Seluruh kegiatannya melibatkan masyarakat dilokasi destinasi, mulai dari makanan dan minuman serta penginapannya harus dari masyarakat, sehingga dampaknya betul betul dirasakan oleh masyarakat sekitar yang tinggal di lokasi destinasi wisata, sehinga perputaran uang itu dinikmati oleh masyarakat.

Demikian disampaikan Ketua BPRN Nagari Pariangan M. Denil, M.Pd, di ruangan Aula Kantor Nagari Pariangan, kemaren. kegiatan yang dilakuakan selama 3 hari tersebut merupakan koloborasi Pokdarwis kedua daerah tersebut. sementara  sasaran dari kegiatan pariwisata adalah ekonomi masyarakat tumbuh dan berkembang.

Peserta Pelatihan Sadar Wisata Lima Puluh Kota.

Sementara Kabid Pariwisata Kab Limapuluh Kota Ali Hasan, S.Sos mengatakan, bahwa sadar wisata merupakan hal mendasar yang harus di pahami oleh setiap lapisan masyarakat. Kesadaran wisata yang tinggi mendorong masyarakat untuk berperan serta aktif dalam pembangunan pariwisata.

Upaya peningkatan sadar wisata bagi masyarakat Kabupaten Limapuluh Kota sangat penting karena ada 50 destinasi wisata yang sedang berkembang, namun belum didukung dengan kesiapan sumber daya manusia.

“Selain itu, tingkat sadar wisata masih perlu kita optimalkan dengan berbagai pelatihan atau pemberdayaan untuk meningkatkan sumber daya manusia sehingga bisa menjadi penggerak utama pengembangan desa atau nagari wisata dalam aspek perekonomian,” kata Ali Hasan Kabid Pariwisata Lima Puluh Kota yang juga praktisi kepariwisataan Sumbar ini.

Pola pelatihan adalah pelibatan masyarakat di destinasi sehingga masyarakat mempunyai pemahaman yang kuat tentang pengembangan desa atau nagari wisata dan meningkatkan kesadaran serta terlibat aktif dalam pengelolaan desa atau nagari wisata.

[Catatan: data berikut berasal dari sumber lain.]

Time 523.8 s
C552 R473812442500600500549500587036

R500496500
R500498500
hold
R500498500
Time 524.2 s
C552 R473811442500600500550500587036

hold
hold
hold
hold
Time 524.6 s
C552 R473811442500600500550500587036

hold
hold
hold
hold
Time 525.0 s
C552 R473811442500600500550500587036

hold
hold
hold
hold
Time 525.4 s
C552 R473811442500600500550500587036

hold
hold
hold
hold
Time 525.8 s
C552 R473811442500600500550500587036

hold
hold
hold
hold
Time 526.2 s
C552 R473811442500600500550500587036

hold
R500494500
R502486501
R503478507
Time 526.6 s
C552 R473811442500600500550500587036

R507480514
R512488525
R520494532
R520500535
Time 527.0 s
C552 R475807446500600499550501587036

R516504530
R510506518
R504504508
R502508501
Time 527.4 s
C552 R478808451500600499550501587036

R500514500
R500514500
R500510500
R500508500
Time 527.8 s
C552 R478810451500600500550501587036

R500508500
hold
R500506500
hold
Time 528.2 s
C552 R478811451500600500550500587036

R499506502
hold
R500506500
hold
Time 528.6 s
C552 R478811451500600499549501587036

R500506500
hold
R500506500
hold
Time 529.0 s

Kegiatan pelatihan sadar wisata di desa wisata Pariangan diadakan dari tanggal 26-28 Oktober 2022, diikuti 40 orang peserta dari kelompok sadar wisata dengan narasumber dari akademisi dan praktisi pariwisata yaitu Kepala Dinas Pariwisata Pemuda dan Olahraga Kab. Limapuluh Kota Desri, S.Pd MM dengan Kebijakan dan sapta pesona.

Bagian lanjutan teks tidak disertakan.